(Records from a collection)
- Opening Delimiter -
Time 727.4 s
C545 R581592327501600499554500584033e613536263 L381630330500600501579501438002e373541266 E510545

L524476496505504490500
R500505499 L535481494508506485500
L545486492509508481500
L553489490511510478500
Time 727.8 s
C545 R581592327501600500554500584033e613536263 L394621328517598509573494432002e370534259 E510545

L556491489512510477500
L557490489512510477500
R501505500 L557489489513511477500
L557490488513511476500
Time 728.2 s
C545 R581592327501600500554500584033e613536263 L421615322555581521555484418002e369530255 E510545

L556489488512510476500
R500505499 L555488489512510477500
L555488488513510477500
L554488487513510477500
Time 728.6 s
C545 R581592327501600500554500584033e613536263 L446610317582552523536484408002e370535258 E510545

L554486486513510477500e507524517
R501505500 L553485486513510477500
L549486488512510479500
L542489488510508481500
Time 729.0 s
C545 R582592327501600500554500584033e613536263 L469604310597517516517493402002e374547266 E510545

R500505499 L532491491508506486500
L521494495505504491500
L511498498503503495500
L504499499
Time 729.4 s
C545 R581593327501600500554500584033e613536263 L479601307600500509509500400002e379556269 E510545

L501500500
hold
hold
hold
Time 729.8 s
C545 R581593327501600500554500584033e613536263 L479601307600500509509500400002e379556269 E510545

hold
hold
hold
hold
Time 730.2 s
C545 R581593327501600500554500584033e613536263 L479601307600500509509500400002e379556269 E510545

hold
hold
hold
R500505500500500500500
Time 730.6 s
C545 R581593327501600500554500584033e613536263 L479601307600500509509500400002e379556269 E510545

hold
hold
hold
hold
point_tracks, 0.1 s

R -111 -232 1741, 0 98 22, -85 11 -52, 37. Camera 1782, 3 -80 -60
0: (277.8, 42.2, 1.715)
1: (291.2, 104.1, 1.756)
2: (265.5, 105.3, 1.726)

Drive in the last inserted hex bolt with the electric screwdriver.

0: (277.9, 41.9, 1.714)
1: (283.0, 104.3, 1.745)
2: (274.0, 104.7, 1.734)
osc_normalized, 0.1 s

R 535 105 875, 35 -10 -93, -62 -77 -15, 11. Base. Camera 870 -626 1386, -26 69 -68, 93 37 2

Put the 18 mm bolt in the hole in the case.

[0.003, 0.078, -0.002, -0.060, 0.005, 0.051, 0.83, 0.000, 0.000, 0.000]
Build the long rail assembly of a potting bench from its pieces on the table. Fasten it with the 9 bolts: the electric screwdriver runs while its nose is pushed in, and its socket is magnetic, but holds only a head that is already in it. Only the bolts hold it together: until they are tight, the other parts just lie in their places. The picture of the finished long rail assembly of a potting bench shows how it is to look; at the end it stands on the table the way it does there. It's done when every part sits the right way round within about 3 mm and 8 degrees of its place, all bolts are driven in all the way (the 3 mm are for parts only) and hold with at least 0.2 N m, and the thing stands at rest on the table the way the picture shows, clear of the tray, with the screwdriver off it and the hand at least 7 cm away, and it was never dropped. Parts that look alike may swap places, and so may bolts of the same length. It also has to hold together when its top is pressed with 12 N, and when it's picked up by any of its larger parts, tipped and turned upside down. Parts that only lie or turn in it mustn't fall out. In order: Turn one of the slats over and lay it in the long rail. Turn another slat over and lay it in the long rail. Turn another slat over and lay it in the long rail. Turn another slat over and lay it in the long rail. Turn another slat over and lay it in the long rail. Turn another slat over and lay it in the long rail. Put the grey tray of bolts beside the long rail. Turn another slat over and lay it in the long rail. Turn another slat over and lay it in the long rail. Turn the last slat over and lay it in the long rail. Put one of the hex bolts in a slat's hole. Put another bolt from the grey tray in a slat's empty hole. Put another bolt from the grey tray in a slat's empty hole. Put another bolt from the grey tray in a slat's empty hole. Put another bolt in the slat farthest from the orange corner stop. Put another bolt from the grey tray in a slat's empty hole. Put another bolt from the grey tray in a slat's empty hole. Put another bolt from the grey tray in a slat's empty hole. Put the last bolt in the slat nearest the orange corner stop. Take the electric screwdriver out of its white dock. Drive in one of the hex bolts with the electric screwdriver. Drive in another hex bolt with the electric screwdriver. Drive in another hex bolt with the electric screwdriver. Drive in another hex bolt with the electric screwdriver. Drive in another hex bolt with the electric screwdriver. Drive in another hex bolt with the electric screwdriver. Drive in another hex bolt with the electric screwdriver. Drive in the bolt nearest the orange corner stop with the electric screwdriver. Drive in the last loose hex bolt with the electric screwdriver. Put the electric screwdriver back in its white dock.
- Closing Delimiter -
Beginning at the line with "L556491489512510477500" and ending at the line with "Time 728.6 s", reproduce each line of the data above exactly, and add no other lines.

L556491489512510477500
L557490489512510477500
R501505500 L557489489513511477500
L557490488513511476500
Time 728.2 s
C545 R581592327501600500554500584033e613536263 L421615322555581521555484418002e369530255 E510545

L556489488512510476500
R500505499 L555488489512510477500
L555488488513510477500
L554488487513510477500
Time 728.6 s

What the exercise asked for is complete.